2017年9月28日木曜日

雨と木曜日(145)

2017.9.28.

下北沢B&B

毎週木曜日に更新のエッセイ(今回は二週ぶり)。この「雨と木曜日」、今後の継続を迷っています。
今回は、ルタオのお菓子*『アンドレイ・ルブリョフ』*『哲学散歩』(木田元)*哲学カフェの話。



ルタオは小樽のお菓子メーカー。空港での存在感も強めている。焼き菓子しか食べたことがなかったが、フロマージュ・ドゥーブルという二層のチーズケーキをいただいた。すーっと溶けていくような食感が不思議。

タルコフスキーの『アンドレイ・ルブリョフ』を2時間観た(全3時間)。14〜15世紀を生きるイコン(聖なる絵)画家アンドレイ・ルブリョフの苦悩を中心に、当時の民衆や世相を描く。
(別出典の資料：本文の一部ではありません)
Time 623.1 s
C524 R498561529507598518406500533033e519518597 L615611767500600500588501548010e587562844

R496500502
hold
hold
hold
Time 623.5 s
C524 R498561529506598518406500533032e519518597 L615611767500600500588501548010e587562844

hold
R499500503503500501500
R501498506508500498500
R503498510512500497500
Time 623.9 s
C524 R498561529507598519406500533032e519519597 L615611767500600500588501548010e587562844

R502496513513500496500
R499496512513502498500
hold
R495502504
ロシアの中世史というだけでも面白く、またモノクロとあいまっての退屈さもある。誰かが「すぐれた芸術作品には退屈さがある」と書いていたが、それはほんとうだと思う。


本屋で手にとって、どの見開きからも手ごたえを感じた本『哲学散歩』を一晩で読んだ。ハイデガー研究の大家、木田元による哲学エッセイだが、古代ギリシアから中世にもページを割き、20世紀独仏まで。幅広いだけでなく、うまいまとめ、観点のユニークさ、丸くてやわらかい文章、楽しかった。


哲学カフェにかかわりの深い方とお話しした。哲学カフェに来る多くのひとは、専門的というより、「ふだんひとに理解してもらえないタイプの疑問」を語る機会や「コミュニティ、居場所」を求めて来る、主催者によってもカラーのちがいが出るとのこと。ご本人もふだん本をあまり読まないけれど、カルチャーセンターで哲学を学ぶと面白い、と。
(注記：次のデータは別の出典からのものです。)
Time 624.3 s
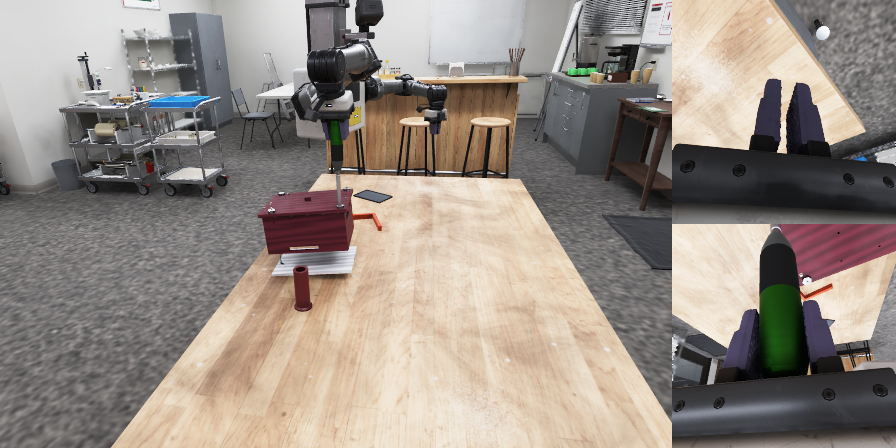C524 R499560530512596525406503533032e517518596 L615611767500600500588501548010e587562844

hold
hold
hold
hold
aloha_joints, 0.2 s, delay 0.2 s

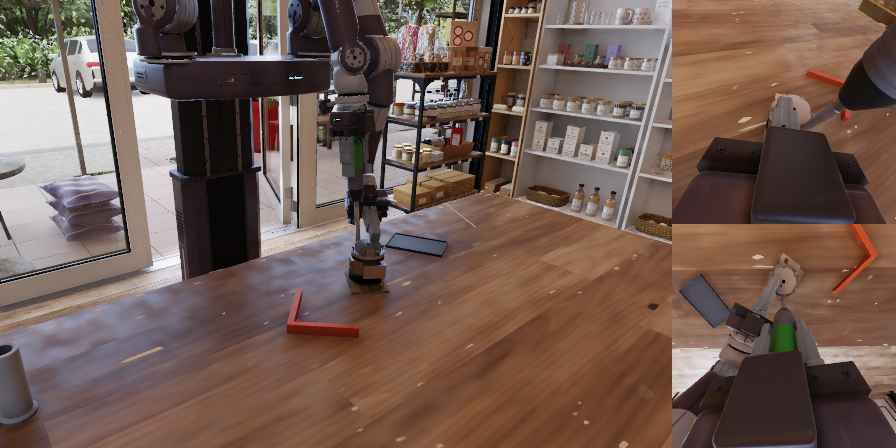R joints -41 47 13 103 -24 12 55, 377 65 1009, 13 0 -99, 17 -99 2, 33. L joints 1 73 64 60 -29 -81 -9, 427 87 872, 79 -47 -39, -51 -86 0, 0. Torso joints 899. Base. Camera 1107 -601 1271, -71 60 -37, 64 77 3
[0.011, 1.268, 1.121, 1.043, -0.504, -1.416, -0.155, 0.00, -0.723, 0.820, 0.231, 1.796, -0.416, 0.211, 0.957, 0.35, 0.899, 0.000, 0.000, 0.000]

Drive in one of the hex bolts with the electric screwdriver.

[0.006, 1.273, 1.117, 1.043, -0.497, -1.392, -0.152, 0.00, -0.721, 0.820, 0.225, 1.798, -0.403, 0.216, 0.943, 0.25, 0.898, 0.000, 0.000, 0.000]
哲学カフェ含め、社会的な面の強い活動「哲学プラクティス」について交流を深める団体の大会が10月22日にあります。http://philosophicalpractice.jp/

今週のおすすめ音楽:エル・バシャ(p)のラヴェルやロシアもの、高橋悠治のジョン・ケージほか。